Di suatu senja dari kejauhan terlihat sebuah rumah yang paling besar dan bagus di wilayah Kandang Sapi. Atap rumah itu terbuat dari
genteng berwarna coklat, dindingnya terbuat dari batu bata. Halamannya ditumbuhi bunga mawar dan tanaman hias lainnya yang tersusun rapi berpagar tembok. Rumah itu adalah rumah Kepala Desa, Pak Raguti namanya. Sebenarnya ia masih keturunan bangsawan Sunda dengan
nama lengkap Raguti Kerto Rejo.
Setelah menjadi Kepala Desa Kandang Sapi ia terkenal dengan sebutan Pak Raguti. Beliau tinggal bersama anak gadisnya, Sri Wulandari. Sedangkan istrinya telah lama meninggal ketika Sri Wulandari berumur sepuluh tahun. Dari dalam rumah itu terdengar alunan suara Sri Wulandari yang sangat merdu melantunkan ayat-ayat suci Al Qur-an.

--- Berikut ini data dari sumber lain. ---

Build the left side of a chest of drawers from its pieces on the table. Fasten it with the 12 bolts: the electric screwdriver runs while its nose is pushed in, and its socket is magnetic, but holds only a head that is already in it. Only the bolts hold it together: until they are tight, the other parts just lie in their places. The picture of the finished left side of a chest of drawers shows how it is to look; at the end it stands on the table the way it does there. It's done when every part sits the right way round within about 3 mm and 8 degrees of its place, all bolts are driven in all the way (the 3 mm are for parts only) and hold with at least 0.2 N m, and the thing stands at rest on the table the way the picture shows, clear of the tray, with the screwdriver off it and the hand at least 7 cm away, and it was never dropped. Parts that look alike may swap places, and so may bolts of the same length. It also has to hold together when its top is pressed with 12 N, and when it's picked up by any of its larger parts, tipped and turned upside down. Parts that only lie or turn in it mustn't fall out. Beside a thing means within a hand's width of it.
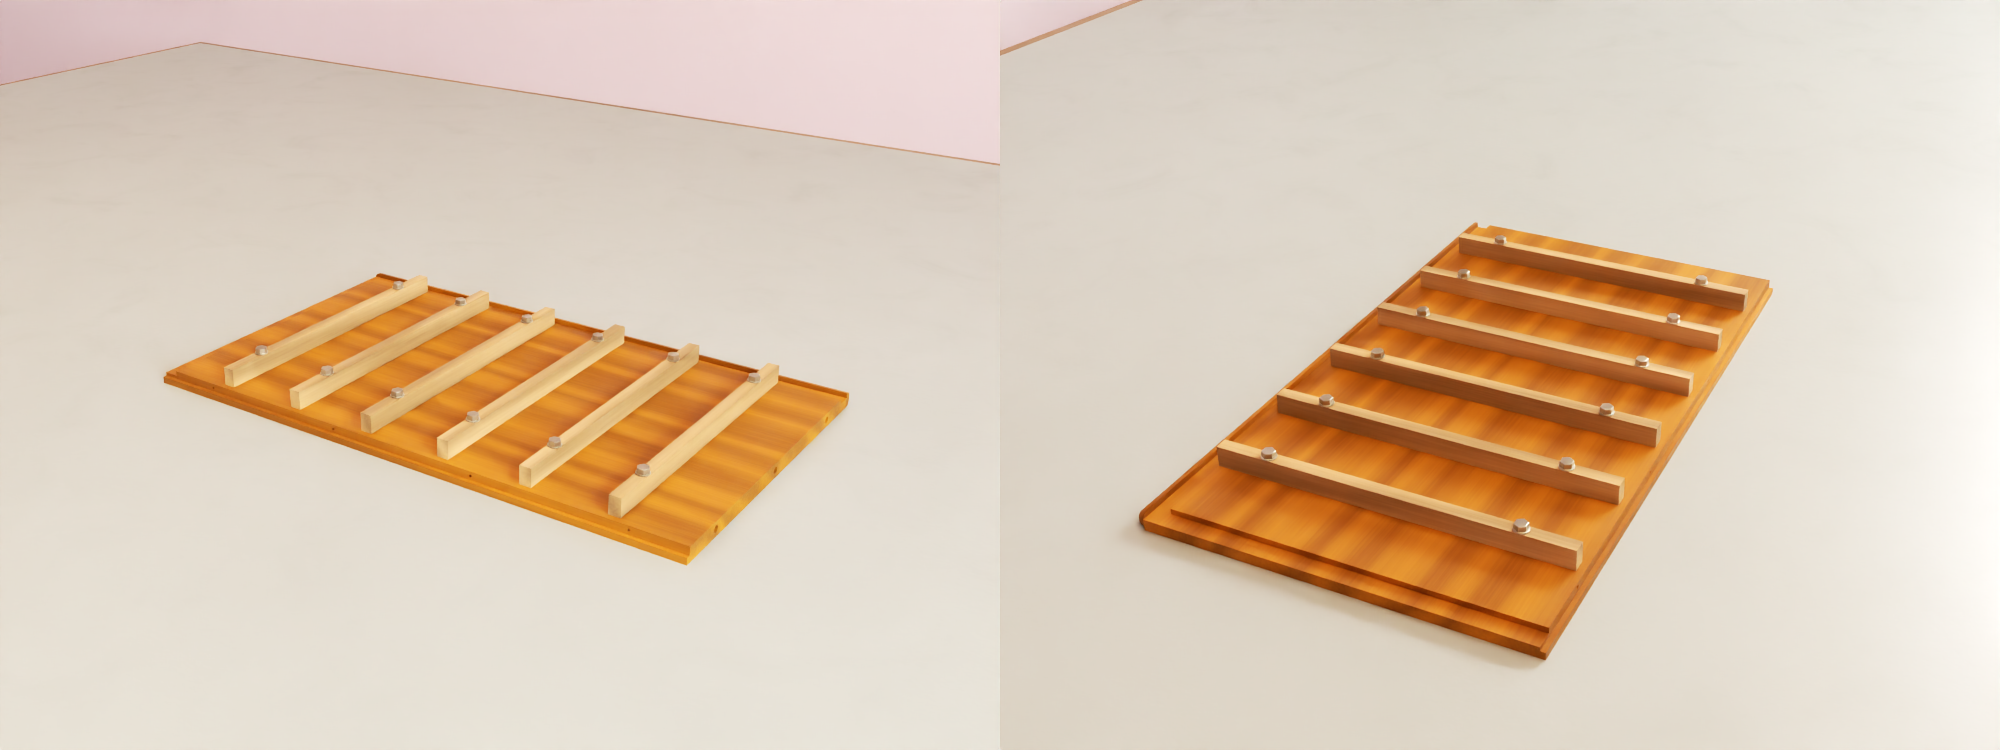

Suaranya terdengar begitu syahdu merasuk kalbu bagi siapa saja yang mendengarnya. Beberapa saat kemudian suara merdu tersebut berhenti. Sri Wulandari selesai mengaji. Setelah menutup kitab suci Al Qur'an di atas lekarnya, ia
lalu menggeser duduknya menghadap ayahnya yang sedang istirahat duduk di atas sebuah kursi goyang sambil menghisap cerutu.
"Ayah, kudengar tadi malam gudang beras milik tuan tanah kemalingan lagi, Ayah?" tanya Sri Wulandari memecah keheningan senja selepas waktu maghrib.
"Ya" jawab Pak Raguti singkat sambil menghembuskan asap cerutunya kuat-kuat.
"Tetapi jangan kuatir. Mulai malam ini tuan tanah tanah akan menyewa jago-jago bayaran untuk menangkap si pencuri yang berani kurang ajar tersebut!" dengus Pak Raguti si Kepala Desa.
"Kalau aku menjadi kepala desa, aku akan menyewa jago-jago bayaran untuk melindungi pencuri itu!" tiba-tiba Sri Wulandari menyeletuk.
Bagaikan mendengar petir di siang hari, seketika Pak Raguti meloncat dari tempat duduknya.
"Hah, Apa katamu, Sri Wulandari, coba
katakan sekali lagi," teriak Pak Raguti menahan marah.
"Ya, Ayah! Aku akan melindungi pencuri itu!" jawab Sri Wulandari sekali lagi dengan nada menantang. Ia berbicara seolah-olah bukan dengan ayahnya.
Sri Wulandari berjalan menuju jendela melempar pandangannya keluar. Diam sesaat dan membalikkan tubuhnya kembali menghadap ayahnya.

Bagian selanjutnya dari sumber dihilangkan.